This is an amusing toy and well suited to its intended purpose as an "interactive program that allows museums and libraries to give members of the public access to precious books while keeping the originals safely under glass" (British Library Board n.d.). It comes, however, at a steep cost: the page-turning system uses an immense amount of memory and processing power — the British Library estimates up to 1 GB of RAM for high quality images on a standalone machine — and the underlying software used for the internet presentation, Adobe Shockwave, is not licensed for use on all computer operating systems (oddly, the non-Shockwave internet version uses Windows Media Player, another proprietary system that shares the same gaps in licensing). The requirement that users drag pages across the screen, moreover, makes paging through an edition unnecessarily time- and attention-consuming: having performed an action that indicates that they wish an event to occur (clicking on the page in question), users are then required to perform additional complex actions (holding the mouse button down while dragging the page across the screen) in order to effect the desired result. What was initially an amusing diversion rapidly becomes a major and unnecessary irritation.
More intellectually serious problems can arise as well. In A Wheel of Memory: The Hereford Mappamundi (Reed Kline 2001), Flash animation is used to control how the user experiences the edition's content — allowing certain approaches and preventing others. Seeing the Mappamundi "as a conceit for the exploration of the medieval collective memory… using our own collective rota of knowledge, the CD-ROM" (§ I [audio]), the edition displays images from the map and associated documents in a custom-designed viewing area that is itself in part a rota. Editorial material is arranged as a series of chapters and thematically organized explorations of different medieval Worlds: World of the Animals, World of the Strange Races, World of Alexander the Great, etc. With the exception of four numbered chapters, the edition makes heavy use of the possibilities for non-linear browsing inherent in the digital medium to organize its more than 1,000 text and image files.

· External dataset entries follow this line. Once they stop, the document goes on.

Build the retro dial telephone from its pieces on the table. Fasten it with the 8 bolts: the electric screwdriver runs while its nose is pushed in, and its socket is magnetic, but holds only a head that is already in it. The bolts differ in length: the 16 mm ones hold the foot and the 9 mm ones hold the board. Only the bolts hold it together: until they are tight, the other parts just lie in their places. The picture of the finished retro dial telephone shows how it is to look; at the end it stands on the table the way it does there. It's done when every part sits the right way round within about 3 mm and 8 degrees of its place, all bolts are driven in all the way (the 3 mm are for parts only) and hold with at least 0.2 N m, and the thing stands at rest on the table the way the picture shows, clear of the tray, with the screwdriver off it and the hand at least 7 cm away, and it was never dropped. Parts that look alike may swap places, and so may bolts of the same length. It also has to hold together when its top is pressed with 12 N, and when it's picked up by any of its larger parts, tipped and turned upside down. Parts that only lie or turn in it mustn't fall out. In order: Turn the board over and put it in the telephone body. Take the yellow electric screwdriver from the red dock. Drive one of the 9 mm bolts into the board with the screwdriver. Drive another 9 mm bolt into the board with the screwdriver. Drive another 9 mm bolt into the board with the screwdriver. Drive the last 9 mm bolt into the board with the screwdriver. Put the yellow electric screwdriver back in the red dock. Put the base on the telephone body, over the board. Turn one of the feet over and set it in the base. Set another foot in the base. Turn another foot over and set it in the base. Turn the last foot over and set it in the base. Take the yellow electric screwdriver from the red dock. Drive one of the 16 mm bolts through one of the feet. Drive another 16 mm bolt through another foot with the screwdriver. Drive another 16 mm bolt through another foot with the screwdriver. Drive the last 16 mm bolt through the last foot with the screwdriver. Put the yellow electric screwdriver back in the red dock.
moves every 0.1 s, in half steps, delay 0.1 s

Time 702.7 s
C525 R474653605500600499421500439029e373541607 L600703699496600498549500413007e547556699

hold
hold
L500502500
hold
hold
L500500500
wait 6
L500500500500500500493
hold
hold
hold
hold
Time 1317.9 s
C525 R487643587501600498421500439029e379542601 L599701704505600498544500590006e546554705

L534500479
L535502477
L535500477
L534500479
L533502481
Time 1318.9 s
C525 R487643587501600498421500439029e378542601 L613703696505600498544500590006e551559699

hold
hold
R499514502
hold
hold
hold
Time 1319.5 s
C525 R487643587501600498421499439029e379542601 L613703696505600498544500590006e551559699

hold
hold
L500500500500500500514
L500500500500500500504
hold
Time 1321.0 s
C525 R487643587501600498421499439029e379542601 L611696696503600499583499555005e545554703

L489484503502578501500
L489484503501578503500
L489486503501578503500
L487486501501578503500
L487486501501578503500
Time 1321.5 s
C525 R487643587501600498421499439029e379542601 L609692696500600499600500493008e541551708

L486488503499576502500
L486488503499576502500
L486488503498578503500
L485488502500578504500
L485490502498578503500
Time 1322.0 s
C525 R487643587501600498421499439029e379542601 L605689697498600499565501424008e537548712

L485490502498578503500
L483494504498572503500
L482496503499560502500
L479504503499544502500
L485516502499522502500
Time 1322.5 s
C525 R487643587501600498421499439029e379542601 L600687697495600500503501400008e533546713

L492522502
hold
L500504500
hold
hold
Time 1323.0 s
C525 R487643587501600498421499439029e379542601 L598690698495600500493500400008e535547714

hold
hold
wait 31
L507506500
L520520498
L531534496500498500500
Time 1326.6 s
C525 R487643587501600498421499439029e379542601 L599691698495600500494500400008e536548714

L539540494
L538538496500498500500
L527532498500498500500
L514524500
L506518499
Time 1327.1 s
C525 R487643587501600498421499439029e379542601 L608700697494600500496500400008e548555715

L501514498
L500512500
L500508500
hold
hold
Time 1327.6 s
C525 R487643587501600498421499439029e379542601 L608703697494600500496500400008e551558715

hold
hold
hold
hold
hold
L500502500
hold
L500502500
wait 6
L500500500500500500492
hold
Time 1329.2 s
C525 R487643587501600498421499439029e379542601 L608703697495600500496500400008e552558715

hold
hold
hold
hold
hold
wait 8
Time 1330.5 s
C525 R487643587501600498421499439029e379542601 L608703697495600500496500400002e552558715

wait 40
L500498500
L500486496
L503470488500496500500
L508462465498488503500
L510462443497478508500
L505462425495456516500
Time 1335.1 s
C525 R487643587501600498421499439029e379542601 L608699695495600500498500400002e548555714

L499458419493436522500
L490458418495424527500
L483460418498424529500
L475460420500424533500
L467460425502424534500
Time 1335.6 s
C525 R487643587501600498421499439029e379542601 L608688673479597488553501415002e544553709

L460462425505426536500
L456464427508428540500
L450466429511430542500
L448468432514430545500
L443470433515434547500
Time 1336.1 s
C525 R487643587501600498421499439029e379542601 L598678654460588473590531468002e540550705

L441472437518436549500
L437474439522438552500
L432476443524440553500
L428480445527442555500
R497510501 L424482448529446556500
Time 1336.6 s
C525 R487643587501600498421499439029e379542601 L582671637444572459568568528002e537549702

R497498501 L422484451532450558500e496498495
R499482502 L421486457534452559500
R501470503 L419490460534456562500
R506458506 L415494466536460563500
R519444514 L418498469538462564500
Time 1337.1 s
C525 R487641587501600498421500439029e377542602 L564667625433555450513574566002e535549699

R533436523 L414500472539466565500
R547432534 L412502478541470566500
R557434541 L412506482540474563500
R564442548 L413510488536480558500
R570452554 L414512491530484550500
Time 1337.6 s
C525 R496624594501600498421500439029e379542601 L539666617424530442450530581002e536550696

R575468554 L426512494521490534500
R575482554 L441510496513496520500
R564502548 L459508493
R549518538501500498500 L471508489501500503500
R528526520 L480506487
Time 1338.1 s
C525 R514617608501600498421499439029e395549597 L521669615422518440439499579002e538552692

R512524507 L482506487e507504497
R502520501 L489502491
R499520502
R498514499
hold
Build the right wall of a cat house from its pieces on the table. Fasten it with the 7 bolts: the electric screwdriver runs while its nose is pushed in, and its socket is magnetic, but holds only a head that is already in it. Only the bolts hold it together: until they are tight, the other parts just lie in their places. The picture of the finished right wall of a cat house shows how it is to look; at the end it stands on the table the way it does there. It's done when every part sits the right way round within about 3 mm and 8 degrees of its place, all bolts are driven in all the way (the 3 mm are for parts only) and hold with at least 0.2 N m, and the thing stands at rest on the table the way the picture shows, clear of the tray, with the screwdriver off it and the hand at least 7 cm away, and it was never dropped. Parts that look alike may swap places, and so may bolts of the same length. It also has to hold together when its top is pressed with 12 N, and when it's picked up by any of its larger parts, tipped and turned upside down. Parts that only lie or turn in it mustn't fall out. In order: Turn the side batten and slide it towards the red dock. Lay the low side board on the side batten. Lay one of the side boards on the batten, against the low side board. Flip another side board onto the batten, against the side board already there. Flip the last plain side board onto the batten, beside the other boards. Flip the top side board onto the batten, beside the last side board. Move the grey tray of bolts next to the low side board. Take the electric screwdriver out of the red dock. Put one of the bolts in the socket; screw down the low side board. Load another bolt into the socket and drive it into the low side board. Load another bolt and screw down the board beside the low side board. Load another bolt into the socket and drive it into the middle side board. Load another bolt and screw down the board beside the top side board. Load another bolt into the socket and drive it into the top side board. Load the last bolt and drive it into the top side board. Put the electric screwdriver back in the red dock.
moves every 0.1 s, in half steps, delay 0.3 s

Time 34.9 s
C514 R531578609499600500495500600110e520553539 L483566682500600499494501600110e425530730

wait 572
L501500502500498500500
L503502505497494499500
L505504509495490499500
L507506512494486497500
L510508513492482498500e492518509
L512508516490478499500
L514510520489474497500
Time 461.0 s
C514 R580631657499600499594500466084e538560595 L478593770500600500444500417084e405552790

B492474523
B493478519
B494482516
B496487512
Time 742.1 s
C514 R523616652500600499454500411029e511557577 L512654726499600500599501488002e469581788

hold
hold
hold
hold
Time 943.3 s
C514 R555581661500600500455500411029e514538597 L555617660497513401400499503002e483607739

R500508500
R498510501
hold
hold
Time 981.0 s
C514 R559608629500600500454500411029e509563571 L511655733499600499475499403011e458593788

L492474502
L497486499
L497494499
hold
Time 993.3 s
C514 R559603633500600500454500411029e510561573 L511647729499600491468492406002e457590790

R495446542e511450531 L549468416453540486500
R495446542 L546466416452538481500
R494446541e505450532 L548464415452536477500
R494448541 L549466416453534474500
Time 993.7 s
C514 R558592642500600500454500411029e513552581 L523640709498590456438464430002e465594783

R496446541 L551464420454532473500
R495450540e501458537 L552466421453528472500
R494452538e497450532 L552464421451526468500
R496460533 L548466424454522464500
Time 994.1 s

Unfortunately, and despite its high production values and heavy reliance on a nonlinear structural conceit, the edition itself is next-to-impossible to use or navigate in ways not anticipated by the project designers. Text and narration are keyed to specific elements of the map and edition and vanish if the user strays from the relevant hotspot: because of this close integration of text and image it is impossible to compare text written about one area of the map with a facsimile of another. The facsimile itself is also very difficult to study. The customized viewing area is of a fixed size (I estimate approximately 615 × 460 pixels), with more than half this surface given over to background and navigation: when the user chooses to view the whole map on screen, the 4-foot-wide original is reproduced with a diameter of less than 350 pixels (approximately 1/10 actual size). Even then, it remains impossible to display the map in its entirety: in keeping with the project's rota conceit, the facsimile viewing area is circular even though the Hereford map itself is pentagonal: try as I might, I never have been able to get a clear view of the border and image in the facsimile's top corner.
Future standards for non-textual editions?
It is difficult to see at this point how scholarly editions involving non-textual material ultimately will evolve. Projects that work most impressively right now use proprietary software and viewers (and face an obvious danger of premature obsolescence as a result); projects that adhere to today's non-proprietary standards for the display and manipulation of images, animation, and sound currently are in a situation analogous to that of the early SGML-based editions: on the one hand, their adherence to open standards presumably will help ensure their data is easily converted to more popular and better supported standards once these develop; on the other hand, the lack of current popular support means that such projects must supply their own processing software — which means tying their short-term fate to the success and flexibility of a specific processor. Projects in this field will have emerged from the period of their technological infancy when designers can concentrate on their content, safe in the assumption that users will have easy access to appropriate standards-based processing software on their own computers.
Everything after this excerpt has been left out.